Objective: To investigate the risk factors of acute symptomatic seizures (ASS) and epilepsy in children with myelin oligodendrocyte glycoprotein antibody-associated disease (MOGAD). Methods: A ambispective cohort study was used including 74 children with MOGAD who were admitted to the Department of Pediatrics of Peking University First Hospital from January 2013 to June 2023 and were followed up. Demographic information, clinical information, treatment status, ASS and epilepsy status were collected. The clinical phenotypes were classified. According to the presence or absence of ASS in the course of disease, the children and the course of disease were divided into groups with and without ASS. Chi-square test, Fisher exact test and Mann Whitney U test were used to analyze the correlation between symptoms and auxiliary examination characteristics and the occurrence of ASS in the two groups of children. Multivariate Logistic regression analysis was used for multivariate analysis. Results: The onset age of the 74 children with MOGAD was 6.58 (3.80, 9.67) years, including 38 females (51.4%) and 36 males (48.6%). The duration of the final follow-up was 2.67 (1.10, 4.12) years, with a total of 239 times acute clinical episodes. ASS occurred in 39.2% (29/74) children during the course of disease and in 29.3% (70/239) of attacks.

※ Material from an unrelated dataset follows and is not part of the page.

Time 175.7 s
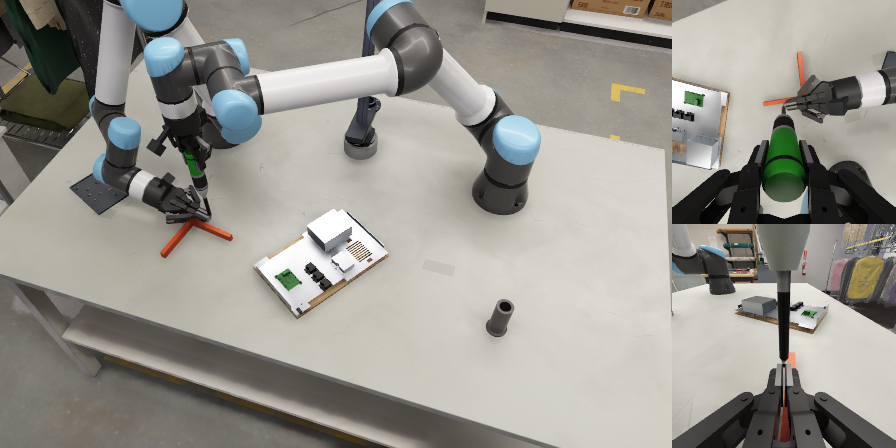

The common phenotypes were ADEM (67 times (28.0%)), optic neuritis (37 times (15.4%)) and cerebral cortical encephalitis (31 times (13.0%)) in 239 times acute clinical episodes. The incidence of ASS in ADEM and cerebral cortical encephalitis phenotype was 28.4%(19/67) and 100.0% (31/31), respectively. Multivariate analysis showed that cortical involvement on magnetic resonance imaging during clinical attacks was an independent risk factor for ASS (β=-1.49, OR=0.23) after excluding attacks involving only optic nerve or spinal cord (49 episodes). During the follow-up, 5 children (6.8%) had epilepsy, and all children with epilepsy had multiple clinical attacks of MOGAD and previous ASS. Conclusions: Cortical involvement on magnetic resonance imaging during clinical episodes is an independent risk factor for ASS in children with MOGAD. All MOGAD children with epilepsy had ASS and multiple MOGAD clinical episodes in the past.